52 temperature profile 54 temperature profile

 56 taxiing phase

 58 ascent phase

 60 cruise flight phase

 62 relegation phase

 64 holding phase

 66 Approach phase

 68 taxiing phase

 70 determining a temperature

 72 Measuring a temperature

 74 Performing a Thermal Simulation

76 calculating a fluid outlet temperature

78 Generating an Observation Period

80 determining an aging increase

82 Summarizing all aging gains

84 plane

Claims

PATENT APPLICATIONS

An apparatus for determining the aging of a hydraulic fluid in a hydraulic system (18) having a plurality of hydraulic components (20-42)

 at least one temperature determination device (6) and

 at least one aging determination device (4),

 wherein the temperature determining means (6) is arranged to determine the respective temperature of each discrete fluid volume of the hydraulic fluid in the hydraulic system (18);

 wherein the aging determining means (4) is adapted to determine an increase in aging from the size and the temperature of each discrete fluid volume and the indication of an observation period.

Apparatus according to claim 1, comprising an arithmetic unit (2) arranged to derive, for a predetermined period of time, the total aging increase in said one of respective aging increments of the discrete fluid volumes

Hydraulic system (18) trapped hydraulic fluid to determine.
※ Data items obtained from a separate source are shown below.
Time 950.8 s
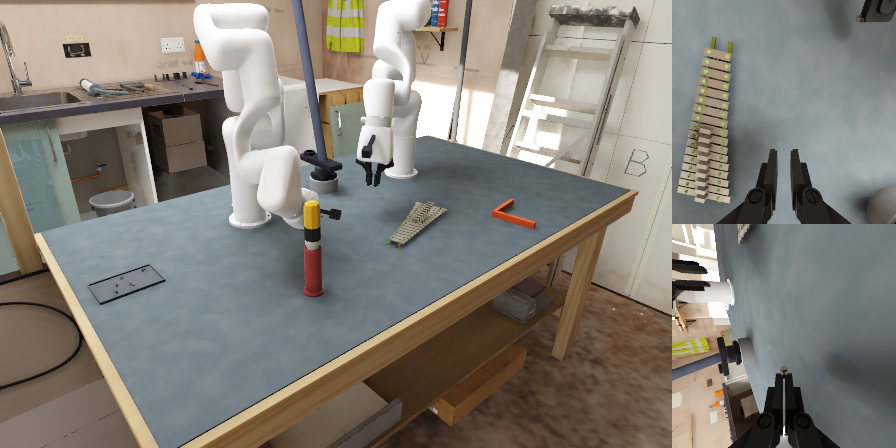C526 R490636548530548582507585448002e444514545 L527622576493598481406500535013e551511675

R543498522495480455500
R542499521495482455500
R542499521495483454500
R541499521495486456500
3. Apparatus according to claim 1 or 2,

 wherein the temperature determining means (6) is adapted to perform a component numerical thermal simulation with determination of at least one temperature of at least one hydraulic component (20-42) of the

Hydraulic system (18) perform.

4. Apparatus according to claim 3,

wherein the numerical thermal simulation, the determination of a heat flow with respect to at least one discrete fluid volume of the respective Hydraulic component (20-42) relative to the environment of the hydraulic component (20-42) includes.

5. Apparatus according to claim 3 or 4,

 wherein the temperature determination device (6) has an interface device

(10) connected to a control unit of the hydraulic system (18) for

Imitating loads of hydraulic components (20-42) in the numerical thermal simulation is connectable.

6. Device according to one of claims 3 to 5,

 wherein the temperature determination device (6) is connectable to at least one ambient temperature sensor (12) and is adapted to detect the ambient temperature of at least one hydraulic component (20-42) by means of the ambient temperature sensor (12).

7. Device according to one of claims 3 to 6,

 wherein the temperature determination device (6) is connectable to at least one temperature sensor (12) and is adapted to the temperature of a discrete fluid volume of the hydraulic fluid in a respective one

To detect hydraulic component (20-42) and to determine the temperatures of non-temperature monitored hydraulic components (20-42) based on the numerical thermal simulation model of the hydraulic system.

8. A method of determining the aging of hydraulic fluid in a hydraulic system (18) having a plurality of hydraulic components (20-42), comprising the following steps:

 Determining the temperature of a discrete volume of fluid within at least one hydraulic component (20-42)

 Generating an observation period;

 Determining (80) an aging increment of a discrete one of interest

Fluid volume by means of an aging determination device (4); and

 Summarize (82) all specific aging gains to one

Overall aging increase of at least one observation period.

9. The method of claim 8, further comprising:

 Measuring (72) the temperature of at least one discrete fluid volume within at least one hydraulic component (20-42) by means of a

Temperature sensor (12).

10. The method of claim 8 or 9, further comprising:

 Performing (74) a thermal simulation of at least one discrete fluid volume within at least one non-temperature monitored one

Hydraulic component (20-42).

11. Use of a device according to one of claims 1 to 7 in an aircraft.

12. Aircraft (84), comprising at least one hydraulic system (18)

at least one device according to one of claims 1 to 7.